Gene Kranz, played by actor Ed Harris, trusts the information that people bring him and casts a clear vision going forward. This combination creates a passion to work hard and achieve success. His direct reports rise to the challenge.

This Forbes article says that the number one reason leadership development fails is because it is confused with training. The author puts it this way: “Training focuses on best practices, while development focuses on next practices.”

I love that. Are you thinking about what comes next for your leaders and your direct reports? And are they doing the same—thinking about what comes next?

Impact

In an earlier article, I argued that the decision-making matrix for companies must include both profit and impact. When your company has an option that makes sense in both categories, it’s something of a no-brainer.

But I want to dig a bit deeper here on the idea of impact.
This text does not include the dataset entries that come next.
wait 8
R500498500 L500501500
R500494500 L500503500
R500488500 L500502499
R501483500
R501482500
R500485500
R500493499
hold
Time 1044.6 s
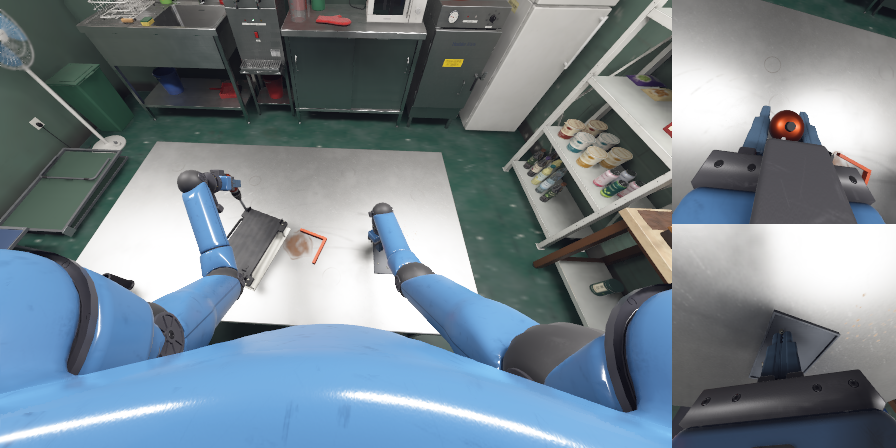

At its core, this is a challenge to begin with the end in mind. Or as Simon Sinek titled his book, Start with Why.

Why does your business exist? What is the impact that you hope to have? Here are a few examples of impact that others hope to have:

  • Chevron—“Be the global energy company most admired for its people, partnership and performance”
  • Dole—“The dawn of the nutrition age”
  • Nike—“To bring inspiration and innovation to every athlete in the world”
  • TED—“Ideas worth spreading”
  • PBS—“To create content that educates, informs, and inspires”
  • Teach for America—“Growing the movement of leaders who work to ensure that kids growing up in poverty get an excellent education.”

You see that impact can fall into a couple of categories, and I’d argue that’s a good thing. What impact do you want your company to have in the industry? What impact do you want to have in the community? What about around the globe?

What will be different because your company existed? How will your company be different because you existed? 

If you haven’t done this exercise already, it’s well worth the hours to wrestle with these questions. Oftentimes, as this article points out, we focus on strategy instead of impact, when in reality the two are inextricably tied together.

Those are impact questions, and without them you’re wandering. Everything you do becomes inward focused rather than legacy focused. Instead, evaluate what kind of personal leadership legacy you want to leave and how you can strengthen that legacy now.

Conclusion

I said earlier that I almost felt bad to reduce strategy to winning and losing. That’s because there’s more to business than winning and losing. In other words, there’s more to business than strategy. To be specific, there are two more things: leadership and impact.

These three categories—strategy, leadership, and impact—work most effectively when they work in unison. You lead those around you to design strategy that has impact in a company, a community, an industry, and the world.

That’s a grand vision, so start small:

  • Strategy—In the next year, how will you know if you’re winning?
  • Leadership—In the next year, how will you develop current and future leaders?
  • Impact—In the next year, what kinds of impact do you want to have?